Неужто безумец надеялся спрятаться от Стража в таком смехотворном укрытии? Надеялся найти убежище в скалах, породивших этих непобедимых монстров? Скалах, где каждый крошечный камешек, каждая пылинка мечтали получить хоть каплю крови чужака. Жаждали, едва наступит ночь, насладиться его болью и страданием, выпить его силу, разум, волю.
Казалось, судьба предводителя отряда решена. Широкая голова Стража находилась лишь в паре шагов от его ненадежного укрытия. Один рывок, одно смертоносное движение челюстей каменного исполина, и от дерзкого нарушителя спокойствия останется лишь бурое месиво мяса и костей. Но потянувшийся было к нему Страж словно натолкнулся на невидимую стену, затряс головой. И уже мгновение спустя, казалось, совершенно забыл о притаившемся между серых валунов, обрушив свою ярость на альвского колдуна и двоих его помощников, которые тотчас начали отступать к выходу из ущелья. Как и те семеро, что все время дерзкого маневра человека в капюшоне отражали удары другого Стража.
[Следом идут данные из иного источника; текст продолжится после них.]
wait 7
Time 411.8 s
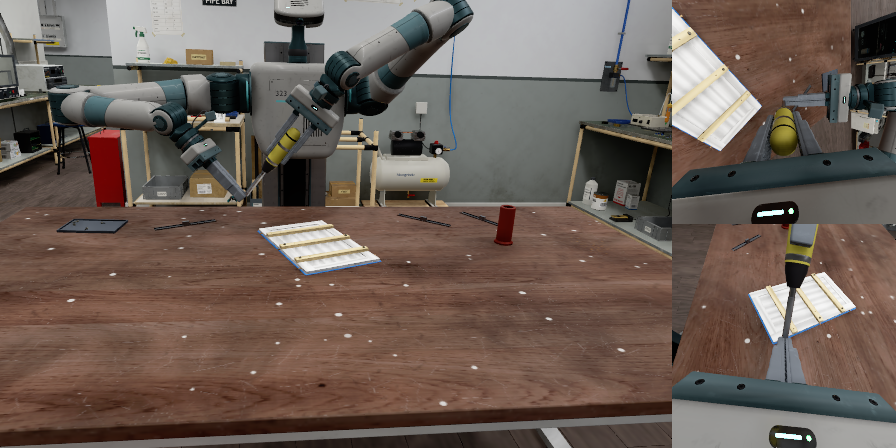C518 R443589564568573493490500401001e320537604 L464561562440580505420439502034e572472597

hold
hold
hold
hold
Несмотря на удивительную ловкость воинов и достойное восхищения мастерство колдуна, отход отряда стоил жизни еще двоим альвам. Третьего, раненного осколками, товарищи едва успели выдернуть из-под тяжелой стопы исполина. Гиганты яростно преследовали непрошеных гостей. Ненависть к чужакам гнала их вперед, туда, где отвесные стены скал сходились так тесно, что чудовищные сторожа ущелья сшибались друг с другом, задевали боками и плечами уступы, высекая снопы искр и каменной крошки. Однако далекая звезда альвов на зависть хорошо хранила отчаянных наглецов. Их высокие и стройные фигуры в зеленых плащах мелькали между массивными, как стволы древних дубов, ногами Близнецов. Альвы без страха ныряли под самое брюхо исполинских созданий, с потрясающей воображение скоростью и проворством карабкались по уступам, используя как опору малейшие трещины в камне, скользили, как форель, в синих хрустальных струях воздуха, снова и снова избегая чудовищных челюстей. И громоздкие детища Живых скал зря рвали когтями землю, стараясь зацепить ускользающую добычу. Альвы не пытались сражаться или защищаться от ярости каменных гигантов. Слаженно и спокойно они отступали, стараясь как можно быстрее покинуть ущелье, словно их вовсе не заботила судьба оставшегося в скалах предводителя.
Тем временем человек в капюшоне легко преодолел спуск. Скорым шагом, чтобы успеть до темноты, он направился в ту сторону, где в круглой, как блюдо, котловине находилась цель его дерзкого путешествия – древний, сложенный из громадных бревен дом с единственным окном, темным и затянутым паутиной. Дом казался давно заброшенным. Разросшийся подлесок подступил к самым дверям, скрыл коновязь у сарая. В крышу вцепилась корнями молоденькая березка, надеявшаяся удержаться на скате. Но это был дом. Дом, каждой своей частицей, каждой трещиной на посеревшем от времени дереве стен, каждой пядью земли и скал, на которые опирался он своим грузным телом, ожидавший возвращения хозяина.